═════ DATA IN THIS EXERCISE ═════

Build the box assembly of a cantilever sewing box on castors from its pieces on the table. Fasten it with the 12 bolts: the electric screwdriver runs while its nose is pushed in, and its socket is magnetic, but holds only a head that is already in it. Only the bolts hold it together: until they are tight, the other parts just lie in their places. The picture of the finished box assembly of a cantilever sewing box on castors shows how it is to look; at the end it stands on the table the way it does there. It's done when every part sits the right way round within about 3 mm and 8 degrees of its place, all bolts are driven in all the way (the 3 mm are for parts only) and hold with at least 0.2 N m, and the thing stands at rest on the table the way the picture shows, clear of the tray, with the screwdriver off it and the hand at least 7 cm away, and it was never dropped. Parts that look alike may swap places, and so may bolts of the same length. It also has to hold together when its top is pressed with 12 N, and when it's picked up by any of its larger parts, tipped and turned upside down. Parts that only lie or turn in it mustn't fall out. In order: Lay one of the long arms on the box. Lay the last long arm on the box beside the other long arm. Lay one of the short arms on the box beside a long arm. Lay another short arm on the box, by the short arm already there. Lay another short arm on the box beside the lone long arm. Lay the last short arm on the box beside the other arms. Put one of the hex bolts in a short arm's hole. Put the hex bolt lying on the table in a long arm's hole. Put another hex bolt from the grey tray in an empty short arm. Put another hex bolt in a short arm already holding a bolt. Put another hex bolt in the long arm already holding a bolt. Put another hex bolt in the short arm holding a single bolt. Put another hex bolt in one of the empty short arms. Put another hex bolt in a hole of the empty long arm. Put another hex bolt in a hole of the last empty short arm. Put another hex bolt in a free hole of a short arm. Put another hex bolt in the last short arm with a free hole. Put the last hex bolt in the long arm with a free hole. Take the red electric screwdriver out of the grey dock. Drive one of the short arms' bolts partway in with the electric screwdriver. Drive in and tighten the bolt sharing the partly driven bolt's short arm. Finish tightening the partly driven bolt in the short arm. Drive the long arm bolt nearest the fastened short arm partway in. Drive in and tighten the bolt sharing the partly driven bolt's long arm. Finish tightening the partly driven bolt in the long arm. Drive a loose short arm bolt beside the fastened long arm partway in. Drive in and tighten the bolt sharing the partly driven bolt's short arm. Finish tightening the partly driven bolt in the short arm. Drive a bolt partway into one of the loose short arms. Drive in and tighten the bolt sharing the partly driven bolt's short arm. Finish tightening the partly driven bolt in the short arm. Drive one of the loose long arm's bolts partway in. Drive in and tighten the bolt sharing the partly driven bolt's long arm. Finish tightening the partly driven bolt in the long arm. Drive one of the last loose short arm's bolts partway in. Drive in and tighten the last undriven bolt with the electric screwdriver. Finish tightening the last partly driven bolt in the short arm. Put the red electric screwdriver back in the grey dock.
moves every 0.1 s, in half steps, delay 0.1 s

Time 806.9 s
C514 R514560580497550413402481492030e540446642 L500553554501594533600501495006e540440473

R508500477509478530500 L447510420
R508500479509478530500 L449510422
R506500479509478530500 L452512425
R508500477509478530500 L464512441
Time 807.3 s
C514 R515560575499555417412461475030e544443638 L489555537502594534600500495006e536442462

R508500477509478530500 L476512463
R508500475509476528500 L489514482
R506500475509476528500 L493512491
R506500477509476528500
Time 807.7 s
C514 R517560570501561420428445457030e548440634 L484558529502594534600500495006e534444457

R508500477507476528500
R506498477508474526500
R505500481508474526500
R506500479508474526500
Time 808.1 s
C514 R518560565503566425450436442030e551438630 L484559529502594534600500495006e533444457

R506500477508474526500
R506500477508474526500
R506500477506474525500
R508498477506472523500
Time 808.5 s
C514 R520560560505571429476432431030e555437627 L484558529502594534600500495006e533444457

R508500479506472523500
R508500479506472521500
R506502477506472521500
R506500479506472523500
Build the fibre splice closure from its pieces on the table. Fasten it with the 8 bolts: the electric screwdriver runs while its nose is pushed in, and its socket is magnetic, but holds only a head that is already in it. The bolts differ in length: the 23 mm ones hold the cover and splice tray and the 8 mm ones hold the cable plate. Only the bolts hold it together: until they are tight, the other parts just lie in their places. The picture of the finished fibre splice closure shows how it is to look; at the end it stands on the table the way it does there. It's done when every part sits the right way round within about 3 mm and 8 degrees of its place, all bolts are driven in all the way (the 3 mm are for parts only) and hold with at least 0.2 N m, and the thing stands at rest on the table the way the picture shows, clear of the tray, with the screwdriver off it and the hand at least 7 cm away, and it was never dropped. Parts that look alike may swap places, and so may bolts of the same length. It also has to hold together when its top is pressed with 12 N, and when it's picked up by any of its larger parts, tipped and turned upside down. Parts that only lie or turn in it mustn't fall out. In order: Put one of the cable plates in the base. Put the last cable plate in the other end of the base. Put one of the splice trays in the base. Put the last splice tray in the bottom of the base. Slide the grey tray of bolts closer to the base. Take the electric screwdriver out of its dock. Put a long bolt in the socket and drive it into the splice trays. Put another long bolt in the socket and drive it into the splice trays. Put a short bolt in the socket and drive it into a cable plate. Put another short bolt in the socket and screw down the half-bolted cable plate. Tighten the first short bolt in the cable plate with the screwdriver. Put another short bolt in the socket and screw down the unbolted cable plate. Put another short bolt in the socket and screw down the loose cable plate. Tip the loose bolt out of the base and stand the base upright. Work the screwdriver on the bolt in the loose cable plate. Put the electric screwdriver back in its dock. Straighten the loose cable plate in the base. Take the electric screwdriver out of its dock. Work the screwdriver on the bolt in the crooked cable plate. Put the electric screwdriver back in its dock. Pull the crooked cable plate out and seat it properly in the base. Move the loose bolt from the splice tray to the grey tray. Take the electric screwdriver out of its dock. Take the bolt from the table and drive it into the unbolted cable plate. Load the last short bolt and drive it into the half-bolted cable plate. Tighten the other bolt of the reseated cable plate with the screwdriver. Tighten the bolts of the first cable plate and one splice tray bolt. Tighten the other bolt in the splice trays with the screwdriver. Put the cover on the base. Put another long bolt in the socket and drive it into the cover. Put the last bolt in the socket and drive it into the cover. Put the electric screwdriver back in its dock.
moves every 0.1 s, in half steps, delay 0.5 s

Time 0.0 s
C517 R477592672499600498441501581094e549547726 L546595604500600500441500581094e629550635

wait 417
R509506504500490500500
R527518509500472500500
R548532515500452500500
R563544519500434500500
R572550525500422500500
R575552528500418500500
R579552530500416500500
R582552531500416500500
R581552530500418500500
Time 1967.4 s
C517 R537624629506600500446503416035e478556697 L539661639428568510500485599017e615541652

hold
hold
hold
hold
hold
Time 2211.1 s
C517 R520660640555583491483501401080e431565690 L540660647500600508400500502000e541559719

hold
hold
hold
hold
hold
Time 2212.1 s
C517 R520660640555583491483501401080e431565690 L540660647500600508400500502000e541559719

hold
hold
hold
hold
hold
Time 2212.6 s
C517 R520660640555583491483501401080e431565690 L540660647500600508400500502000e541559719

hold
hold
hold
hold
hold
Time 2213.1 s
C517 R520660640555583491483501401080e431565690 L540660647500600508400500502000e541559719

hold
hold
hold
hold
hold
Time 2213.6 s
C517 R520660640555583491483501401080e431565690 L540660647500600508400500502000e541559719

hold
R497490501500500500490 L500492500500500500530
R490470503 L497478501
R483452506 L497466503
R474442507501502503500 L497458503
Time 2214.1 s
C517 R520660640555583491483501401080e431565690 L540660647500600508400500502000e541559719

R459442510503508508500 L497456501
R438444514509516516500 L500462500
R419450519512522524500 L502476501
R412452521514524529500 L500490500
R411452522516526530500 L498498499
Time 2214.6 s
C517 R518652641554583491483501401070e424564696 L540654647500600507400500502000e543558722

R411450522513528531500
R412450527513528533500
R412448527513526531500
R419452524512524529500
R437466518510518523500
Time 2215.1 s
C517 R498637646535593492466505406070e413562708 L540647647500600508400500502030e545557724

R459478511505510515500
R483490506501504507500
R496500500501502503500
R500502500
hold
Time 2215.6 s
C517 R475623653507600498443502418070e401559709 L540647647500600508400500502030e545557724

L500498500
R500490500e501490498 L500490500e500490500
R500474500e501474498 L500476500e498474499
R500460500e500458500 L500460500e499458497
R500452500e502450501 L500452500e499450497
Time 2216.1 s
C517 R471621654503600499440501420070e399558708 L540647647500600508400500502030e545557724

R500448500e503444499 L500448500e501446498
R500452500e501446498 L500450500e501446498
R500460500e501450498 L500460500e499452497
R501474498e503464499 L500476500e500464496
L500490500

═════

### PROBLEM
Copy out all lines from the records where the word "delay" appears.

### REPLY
moves every 0.1 s, in half steps, delay 0.1 s
moves every 0.1 s, in half steps, delay 0.5 s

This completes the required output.